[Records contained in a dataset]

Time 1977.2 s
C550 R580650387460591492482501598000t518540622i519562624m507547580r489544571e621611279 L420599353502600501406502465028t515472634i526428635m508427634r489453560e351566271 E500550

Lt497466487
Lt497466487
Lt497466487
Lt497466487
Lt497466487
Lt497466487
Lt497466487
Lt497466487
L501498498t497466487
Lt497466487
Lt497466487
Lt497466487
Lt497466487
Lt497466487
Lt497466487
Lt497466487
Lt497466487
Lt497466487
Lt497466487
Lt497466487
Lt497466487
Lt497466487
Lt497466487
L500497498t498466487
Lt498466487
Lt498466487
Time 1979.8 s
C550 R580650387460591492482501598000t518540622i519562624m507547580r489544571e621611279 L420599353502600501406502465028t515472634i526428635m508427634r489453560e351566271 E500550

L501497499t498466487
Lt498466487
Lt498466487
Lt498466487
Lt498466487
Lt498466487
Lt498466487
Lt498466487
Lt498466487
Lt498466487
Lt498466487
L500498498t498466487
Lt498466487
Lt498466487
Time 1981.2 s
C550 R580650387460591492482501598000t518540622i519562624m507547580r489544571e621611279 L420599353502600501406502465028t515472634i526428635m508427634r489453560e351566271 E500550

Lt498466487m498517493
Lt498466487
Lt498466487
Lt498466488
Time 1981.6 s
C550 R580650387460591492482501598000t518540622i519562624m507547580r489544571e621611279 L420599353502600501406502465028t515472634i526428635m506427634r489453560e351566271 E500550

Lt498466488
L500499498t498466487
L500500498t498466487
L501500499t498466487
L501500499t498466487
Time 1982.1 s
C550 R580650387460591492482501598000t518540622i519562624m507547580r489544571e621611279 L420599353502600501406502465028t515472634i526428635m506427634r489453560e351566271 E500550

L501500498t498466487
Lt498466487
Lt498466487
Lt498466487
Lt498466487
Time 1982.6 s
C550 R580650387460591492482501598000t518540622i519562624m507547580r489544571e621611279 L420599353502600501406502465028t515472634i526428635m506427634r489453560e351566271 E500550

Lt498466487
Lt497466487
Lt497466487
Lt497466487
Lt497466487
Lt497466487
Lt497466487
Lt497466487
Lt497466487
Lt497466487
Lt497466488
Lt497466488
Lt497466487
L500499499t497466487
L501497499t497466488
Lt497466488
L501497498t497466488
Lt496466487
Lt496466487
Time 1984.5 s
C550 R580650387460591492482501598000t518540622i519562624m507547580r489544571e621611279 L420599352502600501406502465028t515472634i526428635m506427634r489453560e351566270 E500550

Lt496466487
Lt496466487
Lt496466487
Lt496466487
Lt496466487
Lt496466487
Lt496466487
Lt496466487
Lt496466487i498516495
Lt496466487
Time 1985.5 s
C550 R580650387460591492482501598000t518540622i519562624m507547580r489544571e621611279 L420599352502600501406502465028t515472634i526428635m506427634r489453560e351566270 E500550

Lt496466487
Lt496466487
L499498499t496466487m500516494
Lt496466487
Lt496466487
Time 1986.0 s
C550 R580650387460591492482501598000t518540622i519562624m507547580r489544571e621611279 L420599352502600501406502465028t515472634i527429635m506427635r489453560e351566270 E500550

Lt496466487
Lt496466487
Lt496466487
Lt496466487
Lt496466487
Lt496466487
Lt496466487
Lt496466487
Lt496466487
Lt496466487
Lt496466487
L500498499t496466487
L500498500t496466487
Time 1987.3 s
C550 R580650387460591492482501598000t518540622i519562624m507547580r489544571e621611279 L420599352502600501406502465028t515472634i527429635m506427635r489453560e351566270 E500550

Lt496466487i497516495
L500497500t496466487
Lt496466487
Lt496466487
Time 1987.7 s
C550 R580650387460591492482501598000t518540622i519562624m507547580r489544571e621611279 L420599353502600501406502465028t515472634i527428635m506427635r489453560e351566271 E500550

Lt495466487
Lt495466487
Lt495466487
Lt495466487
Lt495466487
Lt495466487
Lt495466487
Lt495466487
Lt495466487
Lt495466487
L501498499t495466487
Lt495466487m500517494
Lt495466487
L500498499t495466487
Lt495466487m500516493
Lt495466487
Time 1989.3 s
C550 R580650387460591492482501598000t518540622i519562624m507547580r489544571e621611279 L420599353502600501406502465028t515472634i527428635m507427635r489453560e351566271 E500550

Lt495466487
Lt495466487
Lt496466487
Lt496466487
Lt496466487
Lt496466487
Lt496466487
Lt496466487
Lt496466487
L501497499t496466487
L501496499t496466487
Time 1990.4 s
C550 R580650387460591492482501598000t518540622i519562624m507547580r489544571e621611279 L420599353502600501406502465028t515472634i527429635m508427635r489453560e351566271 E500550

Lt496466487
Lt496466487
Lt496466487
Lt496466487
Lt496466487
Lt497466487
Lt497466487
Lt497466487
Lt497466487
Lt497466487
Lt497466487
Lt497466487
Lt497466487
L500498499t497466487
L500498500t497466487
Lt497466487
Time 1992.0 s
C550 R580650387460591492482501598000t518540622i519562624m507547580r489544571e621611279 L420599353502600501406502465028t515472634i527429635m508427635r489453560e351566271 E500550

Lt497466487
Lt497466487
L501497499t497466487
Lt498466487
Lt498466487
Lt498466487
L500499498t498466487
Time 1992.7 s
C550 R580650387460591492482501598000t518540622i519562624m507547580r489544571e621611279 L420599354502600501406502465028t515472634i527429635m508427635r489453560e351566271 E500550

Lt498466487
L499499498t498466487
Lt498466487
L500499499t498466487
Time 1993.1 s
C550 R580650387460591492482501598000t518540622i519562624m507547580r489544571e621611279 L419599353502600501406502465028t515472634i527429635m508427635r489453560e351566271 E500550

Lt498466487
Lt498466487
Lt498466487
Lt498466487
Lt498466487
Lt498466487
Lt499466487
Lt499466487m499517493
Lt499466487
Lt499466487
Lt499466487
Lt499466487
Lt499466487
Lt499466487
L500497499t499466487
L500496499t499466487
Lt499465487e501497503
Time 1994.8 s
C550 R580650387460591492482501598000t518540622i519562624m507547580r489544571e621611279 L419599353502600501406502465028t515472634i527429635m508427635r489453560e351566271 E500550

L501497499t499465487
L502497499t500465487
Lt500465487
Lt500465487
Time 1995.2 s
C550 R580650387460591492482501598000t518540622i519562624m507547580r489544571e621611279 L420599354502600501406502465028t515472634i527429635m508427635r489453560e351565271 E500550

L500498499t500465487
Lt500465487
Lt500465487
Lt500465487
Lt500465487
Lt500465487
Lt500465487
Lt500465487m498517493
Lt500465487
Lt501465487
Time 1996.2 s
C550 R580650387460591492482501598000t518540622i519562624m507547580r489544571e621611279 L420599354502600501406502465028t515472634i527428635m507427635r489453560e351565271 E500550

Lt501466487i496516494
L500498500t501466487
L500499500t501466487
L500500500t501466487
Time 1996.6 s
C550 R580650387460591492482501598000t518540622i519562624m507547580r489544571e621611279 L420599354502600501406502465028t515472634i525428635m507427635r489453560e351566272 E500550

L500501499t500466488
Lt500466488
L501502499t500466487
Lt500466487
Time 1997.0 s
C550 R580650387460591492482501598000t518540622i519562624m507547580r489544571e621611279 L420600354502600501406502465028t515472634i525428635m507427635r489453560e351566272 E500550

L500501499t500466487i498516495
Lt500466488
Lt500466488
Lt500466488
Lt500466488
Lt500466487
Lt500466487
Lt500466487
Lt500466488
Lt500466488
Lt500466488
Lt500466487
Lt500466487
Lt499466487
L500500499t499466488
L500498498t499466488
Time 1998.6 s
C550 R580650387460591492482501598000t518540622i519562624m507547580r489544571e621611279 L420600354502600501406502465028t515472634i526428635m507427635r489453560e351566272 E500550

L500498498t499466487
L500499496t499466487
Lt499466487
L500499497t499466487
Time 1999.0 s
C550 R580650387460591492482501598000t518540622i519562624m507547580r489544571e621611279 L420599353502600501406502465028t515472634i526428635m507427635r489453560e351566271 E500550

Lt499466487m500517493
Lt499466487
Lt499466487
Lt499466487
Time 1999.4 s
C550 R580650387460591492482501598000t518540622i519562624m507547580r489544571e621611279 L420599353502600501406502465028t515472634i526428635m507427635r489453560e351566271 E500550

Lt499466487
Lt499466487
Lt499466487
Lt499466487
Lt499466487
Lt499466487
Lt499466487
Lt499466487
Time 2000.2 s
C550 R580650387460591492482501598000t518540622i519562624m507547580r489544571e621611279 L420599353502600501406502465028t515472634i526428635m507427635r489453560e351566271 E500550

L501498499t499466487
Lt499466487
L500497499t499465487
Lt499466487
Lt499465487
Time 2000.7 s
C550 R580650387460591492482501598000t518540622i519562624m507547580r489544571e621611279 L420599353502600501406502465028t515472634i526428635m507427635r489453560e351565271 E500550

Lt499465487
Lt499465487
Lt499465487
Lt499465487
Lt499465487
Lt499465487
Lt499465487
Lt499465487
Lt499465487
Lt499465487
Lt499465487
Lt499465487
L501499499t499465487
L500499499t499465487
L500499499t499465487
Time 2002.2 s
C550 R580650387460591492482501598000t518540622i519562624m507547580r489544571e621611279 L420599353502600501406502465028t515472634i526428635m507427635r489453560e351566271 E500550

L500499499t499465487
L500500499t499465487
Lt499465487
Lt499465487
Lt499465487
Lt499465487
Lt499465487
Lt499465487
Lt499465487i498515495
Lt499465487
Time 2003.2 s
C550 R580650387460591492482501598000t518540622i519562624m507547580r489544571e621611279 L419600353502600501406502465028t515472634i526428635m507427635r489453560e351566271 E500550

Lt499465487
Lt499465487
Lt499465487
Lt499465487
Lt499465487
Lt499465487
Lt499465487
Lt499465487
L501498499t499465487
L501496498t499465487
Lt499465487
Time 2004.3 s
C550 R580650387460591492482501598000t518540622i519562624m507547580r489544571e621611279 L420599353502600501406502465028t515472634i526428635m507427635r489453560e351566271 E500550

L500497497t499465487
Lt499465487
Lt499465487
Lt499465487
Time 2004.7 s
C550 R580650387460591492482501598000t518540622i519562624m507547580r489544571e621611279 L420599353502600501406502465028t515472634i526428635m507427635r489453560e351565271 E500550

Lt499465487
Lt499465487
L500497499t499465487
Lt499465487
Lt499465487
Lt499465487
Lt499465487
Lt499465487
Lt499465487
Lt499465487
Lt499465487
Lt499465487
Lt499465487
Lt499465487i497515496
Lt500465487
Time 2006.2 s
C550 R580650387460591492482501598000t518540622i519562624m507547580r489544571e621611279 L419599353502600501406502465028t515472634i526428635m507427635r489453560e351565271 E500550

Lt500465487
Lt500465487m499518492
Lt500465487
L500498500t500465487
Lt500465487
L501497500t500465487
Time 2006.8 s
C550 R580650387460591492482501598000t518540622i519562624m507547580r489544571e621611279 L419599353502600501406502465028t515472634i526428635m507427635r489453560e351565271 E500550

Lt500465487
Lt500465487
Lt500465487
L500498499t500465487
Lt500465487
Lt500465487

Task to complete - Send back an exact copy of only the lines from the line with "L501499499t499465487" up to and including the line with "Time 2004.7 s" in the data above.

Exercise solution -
L501499499t499465487
L500499499t499465487
L500499499t499465487
Time 2002.2 s
C550 R580650387460591492482501598000t518540622i519562624m507547580r489544571e621611279 L420599353502600501406502465028t515472634i526428635m507427635r489453560e351566271 E500550

L500499499t499465487
L500500499t499465487
Lt499465487
Lt499465487
Lt499465487
Lt499465487
Lt499465487
Lt499465487
Lt499465487i498515495
Lt499465487
Time 2003.2 s
C550 R580650387460591492482501598000t518540622i519562624m507547580r489544571e621611279 L419600353502600501406502465028t515472634i526428635m507427635r489453560e351566271 E500550

Lt499465487
Lt499465487
Lt499465487
Lt499465487
Lt499465487
Lt499465487
Lt499465487
Lt499465487
L501498499t499465487
L501496498t499465487
Lt499465487
Time 2004.3 s
C550 R580650387460591492482501598000t518540622i519562624m507547580r489544571e621611279 L420599353502600501406502465028t515472634i526428635m507427635r489453560e351566271 E500550

L500497497t499465487
Lt499465487
Lt499465487
Lt499465487
Time 2004.7 s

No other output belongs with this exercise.